Biological organisms are beautiful examples of programming. The program and data are stored in biological molecules such as DNA, RNA, and proteins; the algorithms are carried out by molecular and biochemical processes; and the end result is the creation and function of an organism. If we understood how to program molecular systems, what could we create? Lifelike technologies whose basic operations are chemical reactions? The fields of chemistry, physics, biology, and computer science are converging as we begin to synthesize molecules, molecular machines, and molecular systems of ever increasing complexity, leading to subdisciplines such as DNA nanotechnology, DNA computing, and synthetic biology. Having demonstrated simple devices and systems -- self-assembled structures, molecular motors, chemical logic gates -- researchers are now turning to the question of how to create large-scale integrated systems. To do so, we must learn how to manage complexity: how to efficiently specify the structure and behavior of intricate molecular systems, how to compile such specifications down to the design of molecules to be synthesized in the lab, and how to ensure that such systems function robustly. These issues will be illustrated for chemical logic circuits based on cascades of DNA hybridization reactions.

Bio

Erik Winfree is an Associate Professor in Computer Science, Computation & Neural Systems, and Bioengineering at Caltech.

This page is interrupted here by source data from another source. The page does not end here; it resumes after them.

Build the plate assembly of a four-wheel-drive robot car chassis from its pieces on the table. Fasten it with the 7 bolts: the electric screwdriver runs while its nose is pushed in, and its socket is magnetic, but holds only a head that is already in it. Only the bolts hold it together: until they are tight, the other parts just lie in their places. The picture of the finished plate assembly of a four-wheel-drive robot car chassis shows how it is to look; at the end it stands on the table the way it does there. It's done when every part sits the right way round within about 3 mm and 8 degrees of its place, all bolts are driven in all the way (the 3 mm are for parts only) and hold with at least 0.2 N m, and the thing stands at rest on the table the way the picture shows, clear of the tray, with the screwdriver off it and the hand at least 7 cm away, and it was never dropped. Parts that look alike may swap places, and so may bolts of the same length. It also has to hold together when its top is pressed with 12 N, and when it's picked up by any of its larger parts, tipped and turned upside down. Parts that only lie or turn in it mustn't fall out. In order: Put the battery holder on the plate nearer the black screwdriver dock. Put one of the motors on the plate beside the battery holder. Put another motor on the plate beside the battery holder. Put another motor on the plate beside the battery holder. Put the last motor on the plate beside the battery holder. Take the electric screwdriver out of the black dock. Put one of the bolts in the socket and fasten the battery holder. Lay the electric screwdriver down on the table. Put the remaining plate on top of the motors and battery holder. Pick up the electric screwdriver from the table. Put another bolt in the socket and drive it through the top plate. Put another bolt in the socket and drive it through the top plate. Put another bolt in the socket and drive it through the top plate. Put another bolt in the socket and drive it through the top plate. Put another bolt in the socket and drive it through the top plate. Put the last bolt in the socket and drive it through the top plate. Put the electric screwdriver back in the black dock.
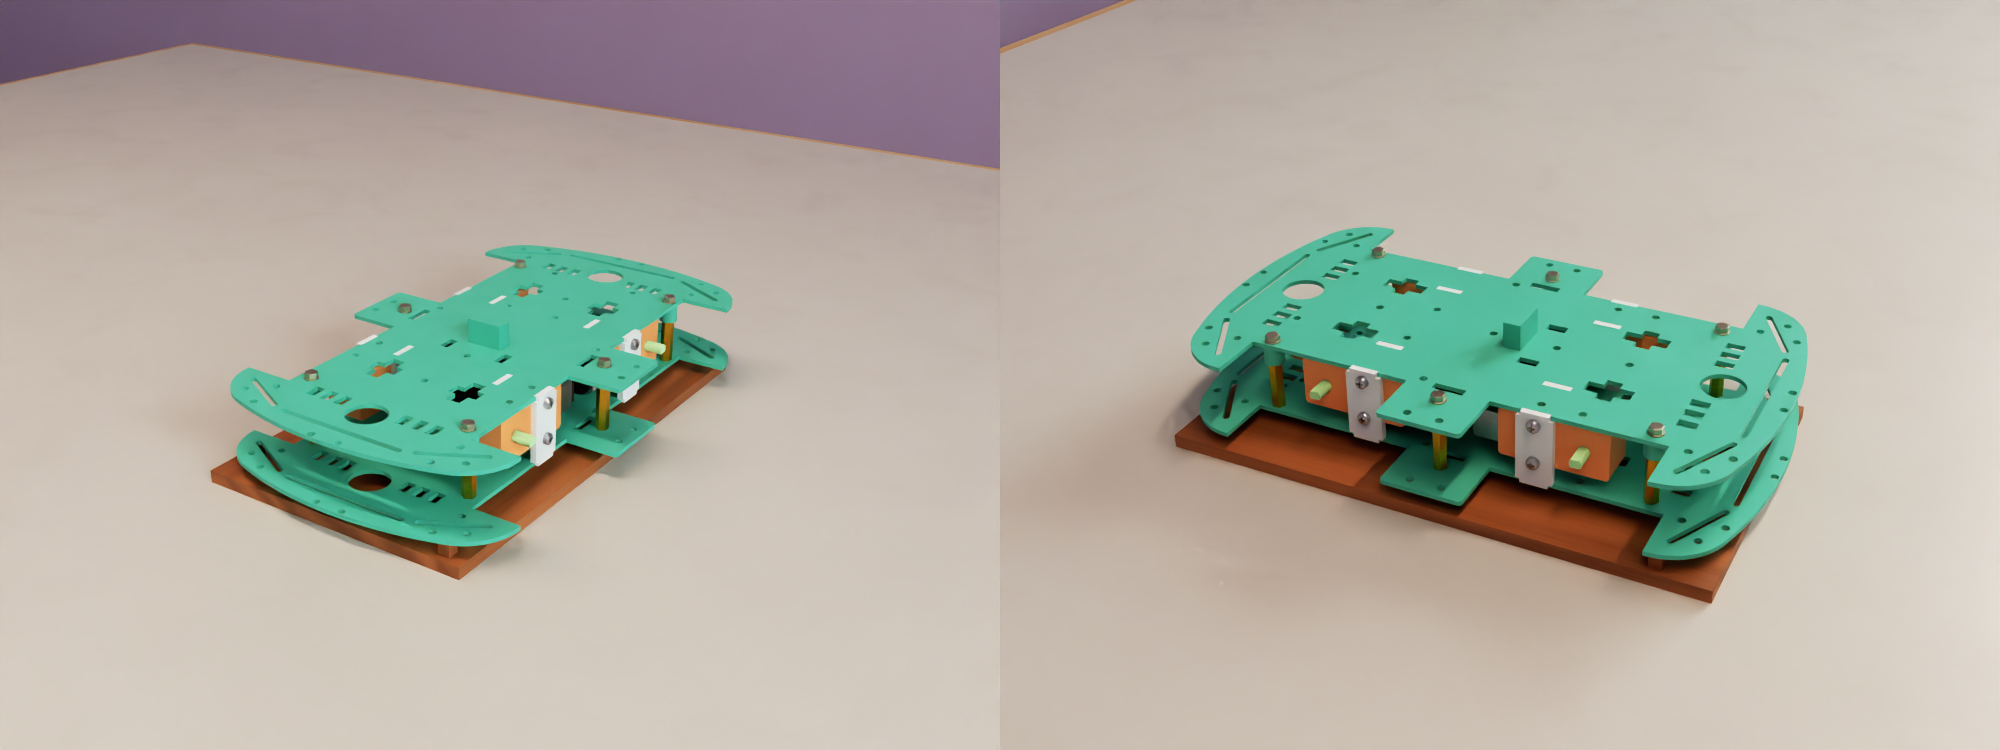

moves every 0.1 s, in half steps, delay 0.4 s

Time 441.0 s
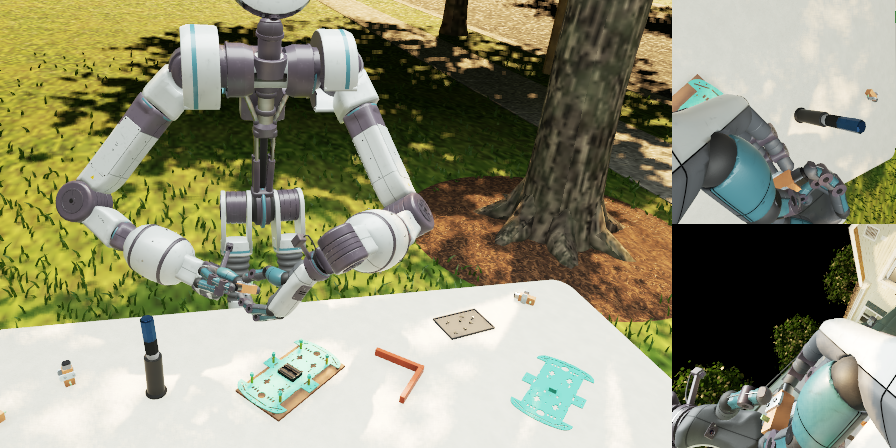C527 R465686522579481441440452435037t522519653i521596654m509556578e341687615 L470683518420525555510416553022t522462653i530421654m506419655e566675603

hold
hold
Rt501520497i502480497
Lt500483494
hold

Winfree is the recipient of the Feynman Prize for Nanotechnology (2006), the NSF PECASE/CAREER Award (2001), the ONR Young Investigators Award (2001), a MacArthur Fellowship (2000), and MIT Technology Review's first TR100 list of "top young innovators" (1999). Prior to joining the faculty at Caltech in 2000, Winfree was a Lewis Thomas Postdoctoral Fellow in Molecular Biology at Princeton, and a Visiting Scientist at the MIT AI Lab. Winfree received a B.S. in Mathematics w/ Computer Science from the University of Chicago in 1991, and a Ph.D. in Computation & Neural Systems from Caltech in 1998. His website is http://dna.caltech.edu/~winfree/.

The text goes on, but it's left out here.